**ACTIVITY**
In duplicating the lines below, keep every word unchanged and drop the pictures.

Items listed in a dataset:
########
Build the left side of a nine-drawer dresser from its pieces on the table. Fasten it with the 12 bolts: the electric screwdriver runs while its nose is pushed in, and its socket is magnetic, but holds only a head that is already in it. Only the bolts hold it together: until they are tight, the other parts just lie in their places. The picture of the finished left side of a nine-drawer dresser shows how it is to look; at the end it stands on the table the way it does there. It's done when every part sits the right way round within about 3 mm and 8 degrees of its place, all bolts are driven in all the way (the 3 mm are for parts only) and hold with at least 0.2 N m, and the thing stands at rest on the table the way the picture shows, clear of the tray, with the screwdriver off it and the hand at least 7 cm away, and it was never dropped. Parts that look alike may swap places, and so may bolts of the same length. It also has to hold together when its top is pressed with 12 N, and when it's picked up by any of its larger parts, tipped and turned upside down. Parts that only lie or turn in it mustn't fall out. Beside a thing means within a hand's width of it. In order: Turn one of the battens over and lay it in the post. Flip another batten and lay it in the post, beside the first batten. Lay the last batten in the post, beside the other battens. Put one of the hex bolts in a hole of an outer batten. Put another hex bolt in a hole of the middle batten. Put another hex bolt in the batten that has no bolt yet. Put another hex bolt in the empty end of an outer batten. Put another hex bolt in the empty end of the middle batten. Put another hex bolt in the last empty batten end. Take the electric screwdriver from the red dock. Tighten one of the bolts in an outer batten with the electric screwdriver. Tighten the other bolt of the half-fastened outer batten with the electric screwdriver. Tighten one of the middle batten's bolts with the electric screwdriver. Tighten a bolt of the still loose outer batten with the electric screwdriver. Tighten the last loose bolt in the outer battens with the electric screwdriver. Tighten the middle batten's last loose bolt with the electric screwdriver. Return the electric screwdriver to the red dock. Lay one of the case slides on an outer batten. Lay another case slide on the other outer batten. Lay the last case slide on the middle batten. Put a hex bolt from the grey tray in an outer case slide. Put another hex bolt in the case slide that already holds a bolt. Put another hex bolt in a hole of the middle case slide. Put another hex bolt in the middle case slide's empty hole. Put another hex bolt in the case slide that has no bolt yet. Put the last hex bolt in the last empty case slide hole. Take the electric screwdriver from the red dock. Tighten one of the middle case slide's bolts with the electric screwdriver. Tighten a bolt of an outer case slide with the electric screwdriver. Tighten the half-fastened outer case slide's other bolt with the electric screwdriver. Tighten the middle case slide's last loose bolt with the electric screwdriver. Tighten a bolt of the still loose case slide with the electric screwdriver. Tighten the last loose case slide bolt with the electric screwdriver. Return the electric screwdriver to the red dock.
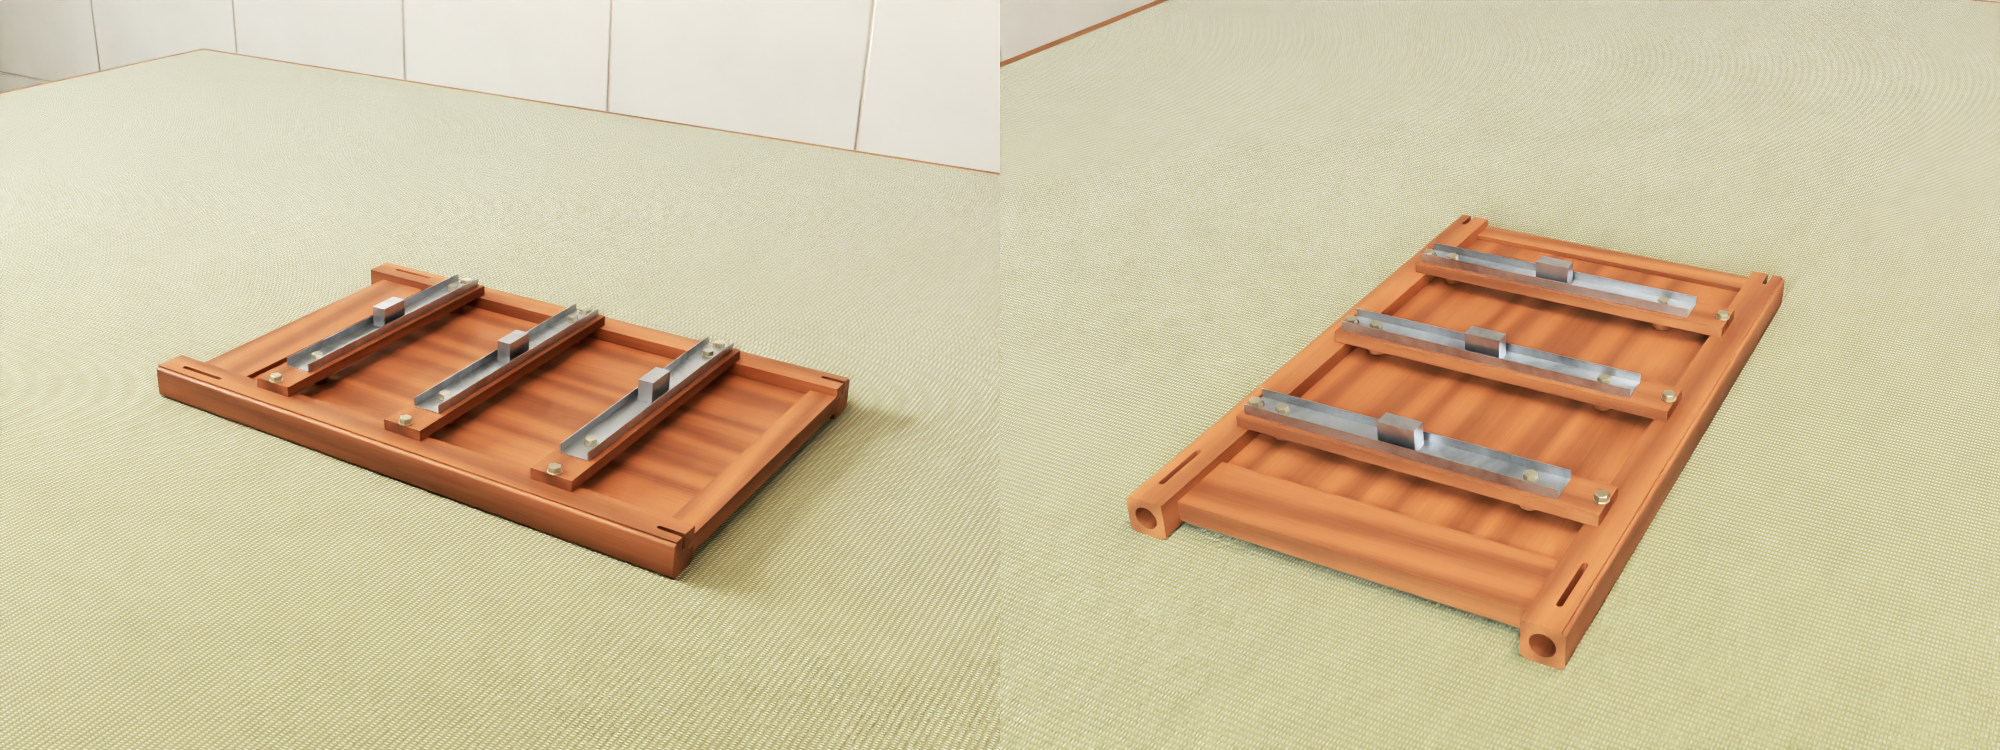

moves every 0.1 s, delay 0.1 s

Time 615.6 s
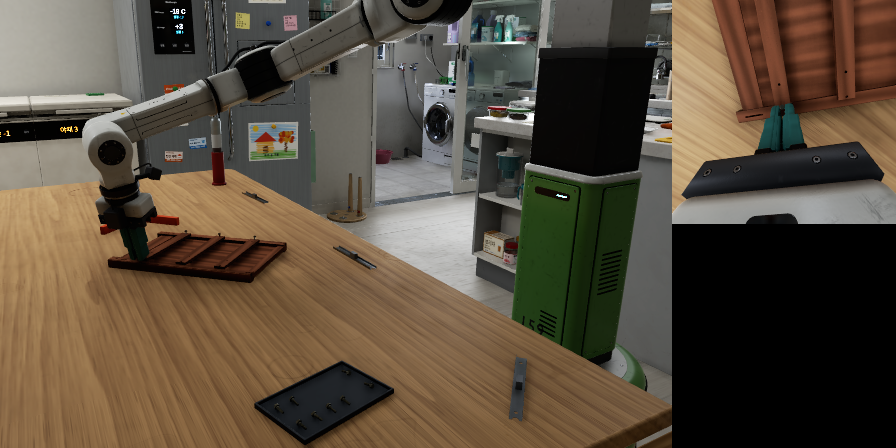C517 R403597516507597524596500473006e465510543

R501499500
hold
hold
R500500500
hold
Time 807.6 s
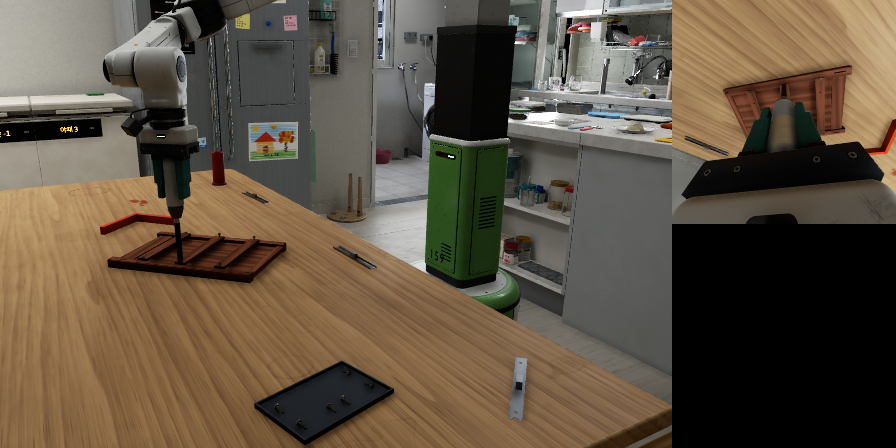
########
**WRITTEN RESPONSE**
Build the left side of a nine-drawer dresser from its pieces on the table. Fasten it with the 12 bolts: the electric screwdriver runs while its nose is pushed in, and its socket is magnetic, but holds only a head that is already in it. Only the bolts hold it together: until they are tight, the other parts just lie in their places. The picture of the finished left side of a nine-drawer dresser shows how it is to look; at the end it stands on the table the way it does there. It's done when every part sits the right way round within about 3 mm and 8 degrees of its place, all bolts are driven in all the way (the 3 mm are for parts only) and hold with at least 0.2 N m, and the thing stands at rest on the table the way the picture shows, clear of the tray, with the screwdriver off it and the hand at least 7 cm away, and it was never dropped. Parts that look alike may swap places, and so may bolts of the same length. It also has to hold together when its top is pressed with 12 N, and when it's picked up by any of its larger parts, tipped and turned upside down. Parts that only lie or turn in it mustn't fall out. Beside a thing means within a hand's width of it. In order: Turn one of the battens over and lay it in the post. Flip another batten and lay it in the post, beside the first batten. Lay the last batten in the post, beside the other battens. Put one of the hex bolts in a hole of an outer batten. Put another hex bolt in a hole of the middle batten. Put another hex bolt in the batten that has no bolt yet. Put another hex bolt in the empty end of an outer batten. Put another hex bolt in the empty end of the middle batten. Put another hex bolt in the last empty batten end. Take the electric screwdriver from the red dock. Tighten one of the bolts in an outer batten with the electric screwdriver. Tighten the other bolt of the half-fastened outer batten with the electric screwdriver. Tighten one of the middle batten's bolts with the electric screwdriver. Tighten a bolt of the still loose outer batten with the electric screwdriver. Tighten the last loose bolt in the outer battens with the electric screwdriver. Tighten the middle batten's last loose bolt with the electric screwdriver. Return the electric screwdriver to the red dock. Lay one of the case slides on an outer batten. Lay another case slide on the other outer batten. Lay the last case slide on the middle batten. Put a hex bolt from the grey tray in an outer case slide. Put another hex bolt in the case slide that already holds a bolt. Put another hex bolt in a hole of the middle case slide. Put another hex bolt in the middle case slide's empty hole. Put another hex bolt in the case slide that has no bolt yet. Put the last hex bolt in the last empty case slide hole. Take the electric screwdriver from the red dock. Tighten one of the middle case slide's bolts with the electric screwdriver. Tighten a bolt of an outer case slide with the electric screwdriver. Tighten the half-fastened outer case slide's other bolt with the electric screwdriver. Tighten the middle case slide's last loose bolt with the electric screwdriver. Tighten a bolt of the still loose case slide with the electric screwdriver. Tighten the last loose case slide bolt with the electric screwdriver. Return the electric screwdriver to the red dock.

moves every 0.1 s, delay 0.1 s

Time 615.6 s
C517 R403597516507597524596500473006e465510543

R501499500
hold
hold
R500500500
hold
Time 807.6 s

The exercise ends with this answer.